Era una niña extraña, pensó una vez más. ¿Por qué no había llorado? Porque no lo había hecho, desde el zoo, y no había llamado a su madre, ni dicho que quería volver a casa, o al convento. ¿Qué consideraba su hogar? Memphis, tal vez, pero intuía que no. Ningún lugar. Lo que le había sucedido había desterrado la noción de hogar.

—No tengo miedo. Podemos volver al coche, si quieres.

Se quedó mirándolo un momento, como si lo estuviera evaluando. Los oídos de Wolgast se habían adaptado al silencio, y ahora estaba seguro de que oía música, el sonido distorsionado por la lejanía. En algún lugar de la carretera que habían tomado, alguien había puesto música.

—Soy Brad.

El nombre se le antojó pesado y blando.

La niña asintió.

—El otro hombre es Phil.

—Sé quiénes sois. Os oí hablar. —Se removió en su sitio—. Creías que no escuchaba, pero te equivocaste.

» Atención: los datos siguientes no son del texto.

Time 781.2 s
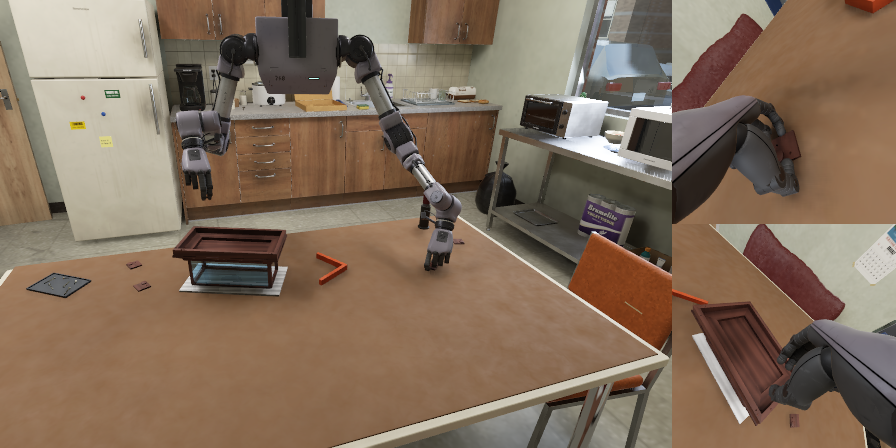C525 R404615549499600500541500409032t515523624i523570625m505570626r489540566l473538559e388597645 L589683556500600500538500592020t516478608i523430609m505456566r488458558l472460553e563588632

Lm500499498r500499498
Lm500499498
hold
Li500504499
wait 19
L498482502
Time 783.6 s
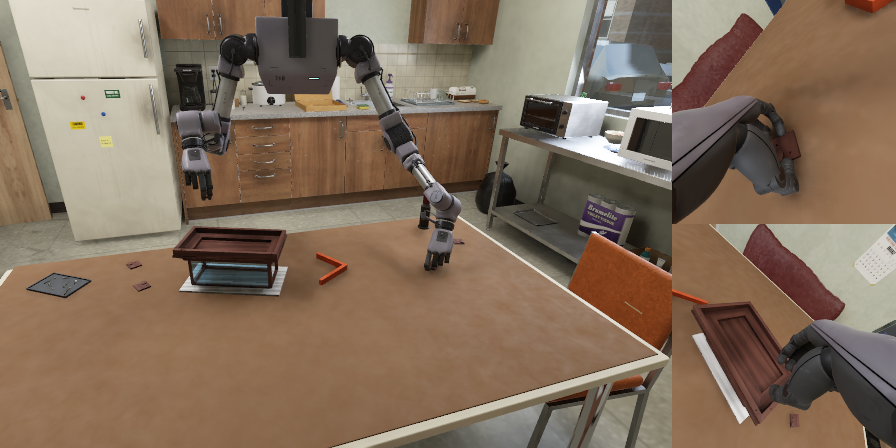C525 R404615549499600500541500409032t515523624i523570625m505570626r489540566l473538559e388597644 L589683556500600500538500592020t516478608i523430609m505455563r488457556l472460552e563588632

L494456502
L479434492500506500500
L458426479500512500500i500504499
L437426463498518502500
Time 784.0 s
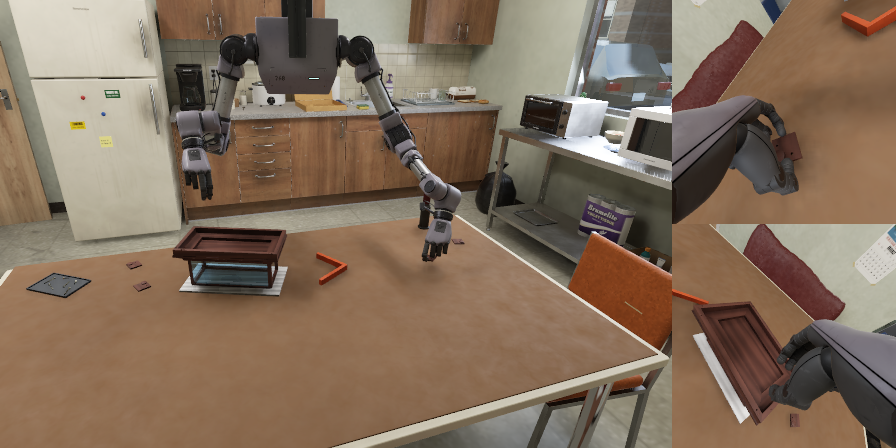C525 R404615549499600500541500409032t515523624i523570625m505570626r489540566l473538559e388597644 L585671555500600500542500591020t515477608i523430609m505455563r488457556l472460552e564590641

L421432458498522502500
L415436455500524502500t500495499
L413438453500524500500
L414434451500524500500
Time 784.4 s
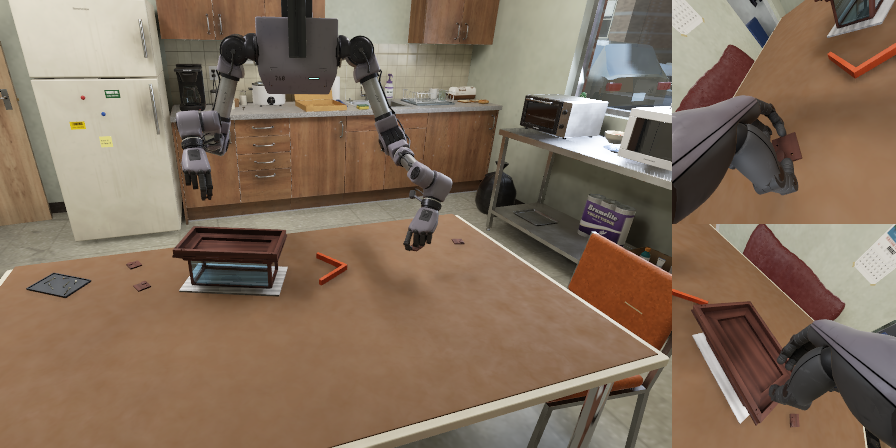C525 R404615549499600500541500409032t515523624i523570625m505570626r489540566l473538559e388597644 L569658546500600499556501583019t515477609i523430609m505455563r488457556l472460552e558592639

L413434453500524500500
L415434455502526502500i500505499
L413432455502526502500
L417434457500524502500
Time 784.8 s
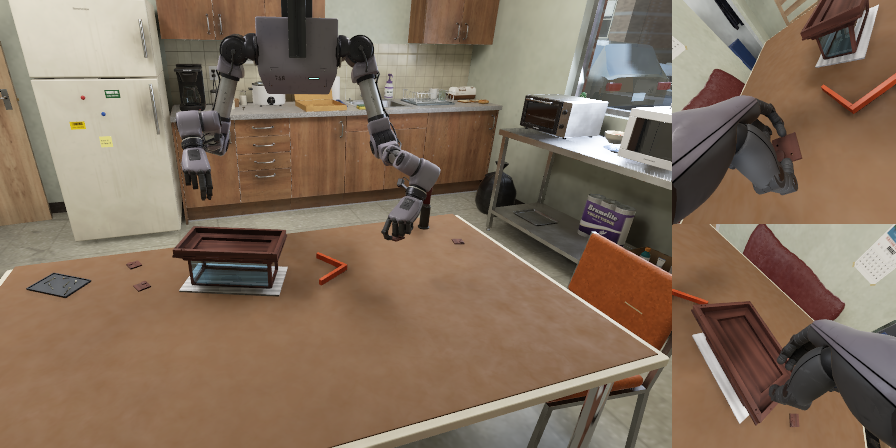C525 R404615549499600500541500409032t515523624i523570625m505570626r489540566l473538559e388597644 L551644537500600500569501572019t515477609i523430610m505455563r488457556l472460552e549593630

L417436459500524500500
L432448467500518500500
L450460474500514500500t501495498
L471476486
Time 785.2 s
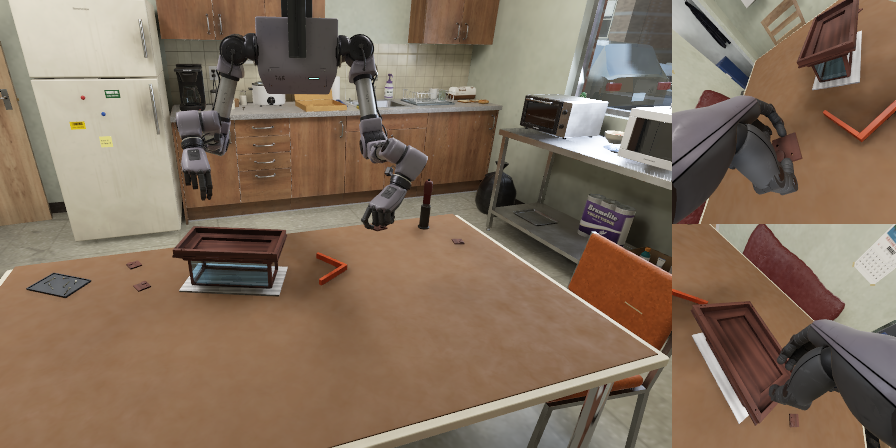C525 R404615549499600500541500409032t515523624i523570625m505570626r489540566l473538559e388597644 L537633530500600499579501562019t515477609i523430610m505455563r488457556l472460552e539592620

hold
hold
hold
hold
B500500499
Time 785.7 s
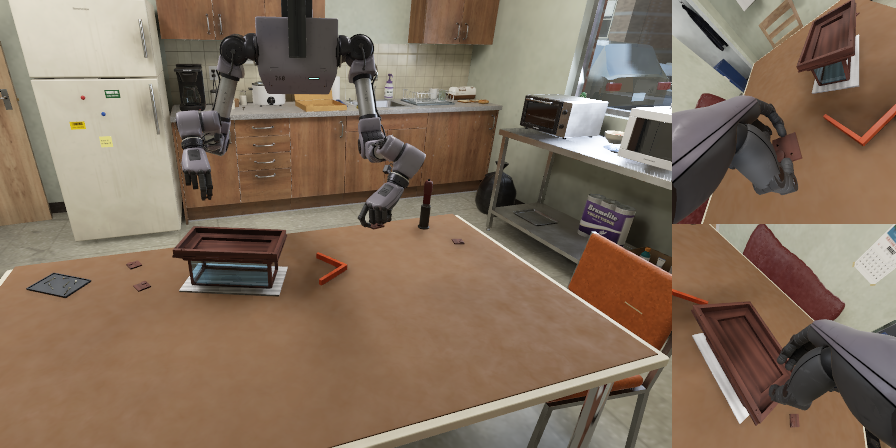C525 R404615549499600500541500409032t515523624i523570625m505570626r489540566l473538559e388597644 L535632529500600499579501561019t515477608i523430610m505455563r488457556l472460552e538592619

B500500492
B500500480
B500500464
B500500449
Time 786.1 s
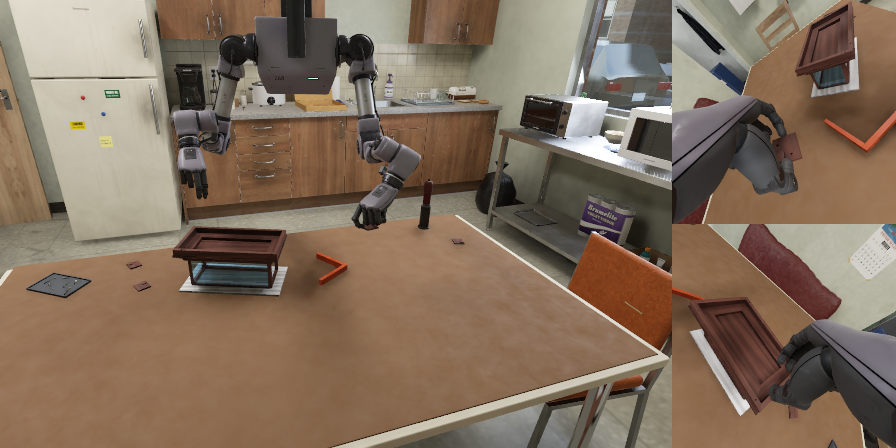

Era una niña aterradora. Y lista también. Lo percibió en su voz, se veía en la forma de evaluarlo con la mirada, utilizando el silencio para investigarlo, para examinarlo. Se sintió como si estuviera hablando con alguien mucho mayor que él, aunque no se trataba de eso exactamente. No podría decir en qué estribaba la diferencia.

—¿Qué hay en Colorado? Te oí decir que vamos ahí.

Wolgast no sabía cuánto podía revelar.

—Bien, hay un médico. Va a echarte un vistazo. Como un chequeo.

—No estoy enferma.

—Es por eso, creo. Yo no… En fin, la verdad es que no lo sé. —Se encogió por dentro cuando mintió—. No debes tener miedo.

—No vuelvas a repetir eso.

Se quedó tan anonadado por su franqueza que por un momento no dijo nada.

—Vale, de acuerdo. Me alegro de que no lo estés.

—Porque no tengo miedo —afirmó Amy, y empezó a caminar hacia las luces del coche—. Pero tú sí.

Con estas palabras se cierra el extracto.